Nach § 62 Abs. 1 Nr. 1 AO ist die Steuerbegünstigung nicht dadurch ausgeschlossen, dass eine Körperschaft ihre Mittel einer Rücklage zuführt, soweit dies erforderlich ist, um ihre steuerbegünstigten und satzungsmäßigen Zwecke nachhaltig erfüllen zu können (sog. Projektrücklage). Die Mittel müssen für bestimmte Zweckverwirklichungsmaßnahmen angesammelt werden. Für die Durchführung müssen konkrete Zeitvorstellungen bestehen. Kann für ein bestimmtes Vorhaben noch kein genauer Zeitpunkt für die Durchführung festgelegt werden, ist eine Rücklagenbildung nur zulässig, wenn die Durchführung glaubhaft und bei den finanziellen Verhältnissen der Körperschaft in einem angemessenen Zeitraum möglich ist. Grundsätzlich sollte ein Zeitraum von 6 Jahren nicht überschritten werden.

Freie Rücklage

Nach § 62 Abs. 1 Nr. 3 AO ist die Steuerbegünstigung nicht dadurch ausgeschlossen, dass eine Körperschaft ihre Mittel einer freien Rücklage zuführt. Die Rücklagenbildung in Höhe bis zu einem Drittel des Überschusses aus Vermögensverwaltung setzt voraus, dass entsprechende Einnahmen erzielt werden. Zu den Einnahmen zählen z. B. neben Zinserträgen und Dividenden aus Wertpapieren auch Miet- und Pachteinnahmen. Für die Ermittlung der Bemessungsgrundlage sind die Ergebnisse aus den einzelnen Bereichen der Vermögensverwaltung zusammenzurechnen. Darüber hinaus ist die Bildung einer freien Rücklage in Höhe von bis zu 10 % der sonstigen zeitnah zu verwendenden Mittel zulässig. Zu diesen Mitteln zählen Gewinne aus steuerpflichtigen wirtschaftlichen Geschäftsbetrieben und Zweckbetrieben sowie die Bruttoeinnahmen aus dem ideellen Bereich. Zur Vermeidung einer doppelten Begünstigung dürfen die Mittel aus der Vermögensverwaltung nicht in die Bemessungsgrundlage einbezogen werden. Die Mittel der freien Rücklage können im Rahmen der Vermögensverwaltung angelegt werden und stehen für Vermögensumschichtungen zur Verfügung.

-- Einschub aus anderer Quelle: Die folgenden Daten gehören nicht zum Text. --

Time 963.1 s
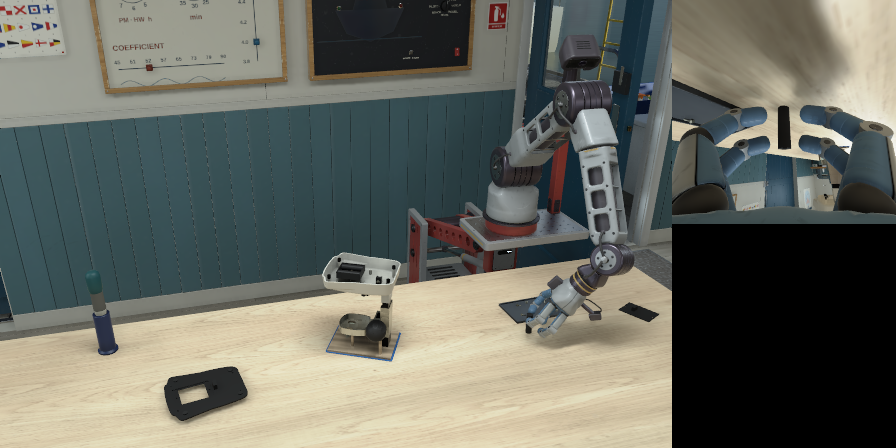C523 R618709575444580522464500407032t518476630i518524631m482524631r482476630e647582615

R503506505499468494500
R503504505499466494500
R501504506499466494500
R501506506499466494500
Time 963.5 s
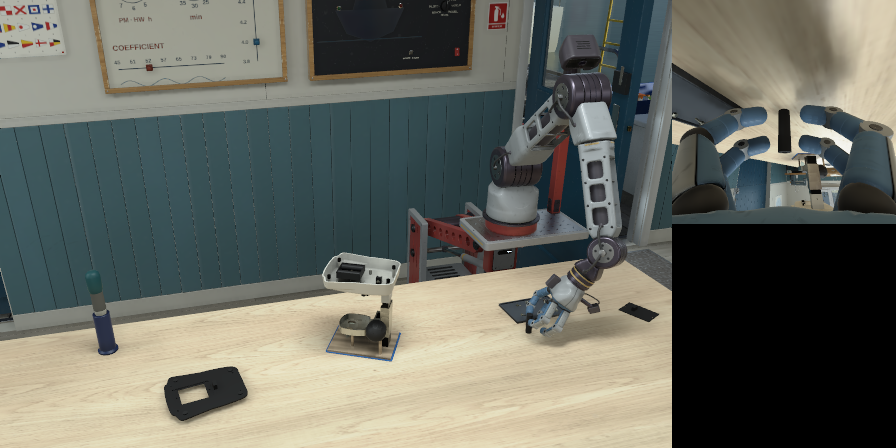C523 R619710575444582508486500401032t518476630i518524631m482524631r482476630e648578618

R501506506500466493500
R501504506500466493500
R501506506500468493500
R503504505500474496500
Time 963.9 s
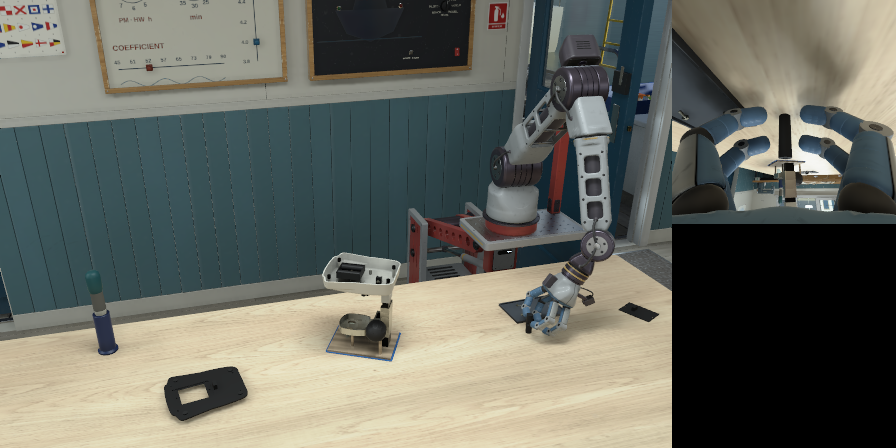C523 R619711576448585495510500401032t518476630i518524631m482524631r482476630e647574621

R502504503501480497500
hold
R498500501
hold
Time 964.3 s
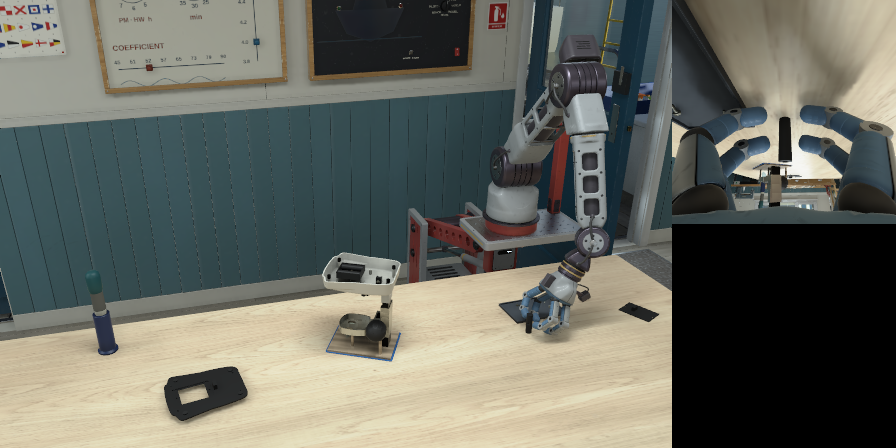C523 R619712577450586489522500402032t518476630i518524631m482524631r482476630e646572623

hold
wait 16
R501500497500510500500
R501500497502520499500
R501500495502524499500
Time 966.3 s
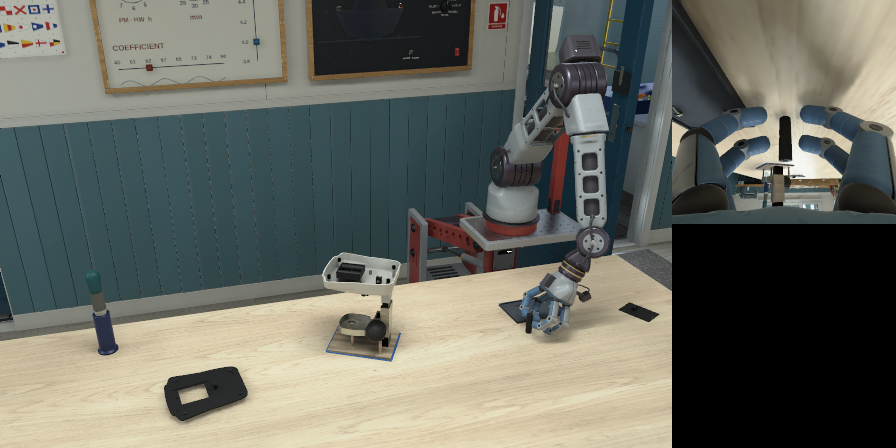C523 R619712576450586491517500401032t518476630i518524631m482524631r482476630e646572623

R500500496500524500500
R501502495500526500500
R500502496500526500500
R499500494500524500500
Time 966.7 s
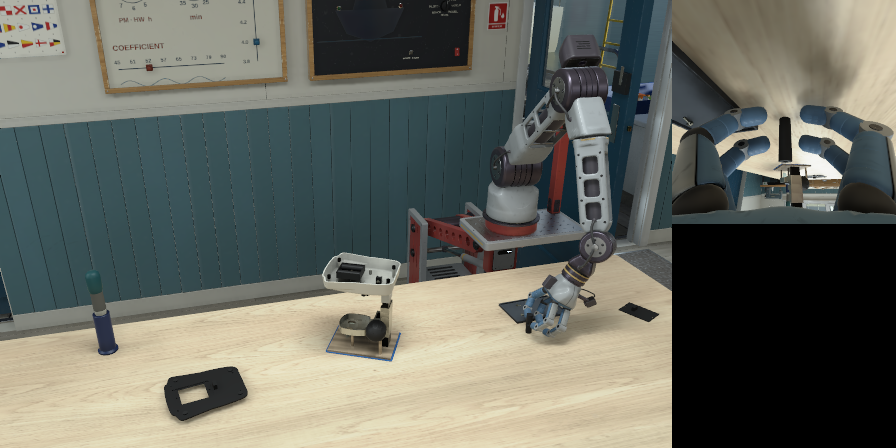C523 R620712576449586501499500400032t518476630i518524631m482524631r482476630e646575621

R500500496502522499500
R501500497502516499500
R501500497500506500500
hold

Vermögenszuführungen (§ 62 Abs. 3 AO)

Zuwendungen von Todes wegen, wenn der Erblasser keine Verwendung für den laufenden Aufwand der Körperschaft vorgeschrieben hat, unterliegen nicht der zeitnahen Mittelverwendung. Ebenso Zuwendungen, bei denen der Zuwendende ausdrücklich erklärt, dass diese zur Ausstattung der Körperschaft mit Vermögen oder zur Erhöhung des Vermögens bestimmt sind. Darüber hinaus unterliegen Sachzuwendungen, die ihrer Natur nach zum Vermögen gehören (z.B. Mietwohngrundstücke), ebenfalls nicht der Pflicht zur zeitnahen Mittelverwendung.

Sanktionen

Sofern eine steuerbegünstigte Körperschaft Mittel angesammelt hat, ohne dass die Voraussetzungen des § 62 AO vorliegen, kann das zuständige Finanzamt ihr nach § 63 Abs. 4 AO eine Frist für die Verwendung der Mittel setzen. Setzt die Körperschaft die betreffenden Mittel nicht innerhalb der Frist für steuerbegünstigte Zwecke ein, führt dies zum Verlust der Steuerbegünstigung. Die Frist im Sinne des § 63 Abs. 4 AO ist nach den Gegebenheiten des einzelnen Falles zu bestimmen. Sie soll einen Zeitraum von zwei bis drei Jahren nicht überschreiten.

Fazit

Die Einhaltung der zeitnahen Mittelverwendungpflicht gehört zu den grundlegenden Voraussetzungen für den Gemeinnützigkeitsstatus von Körperschaften. Die Zulässigkeit einer Rücklagenbildung und Vermögenszuführung ist daher von gemeinnützigen Körperschaften stets sorgfältig zu prüfen.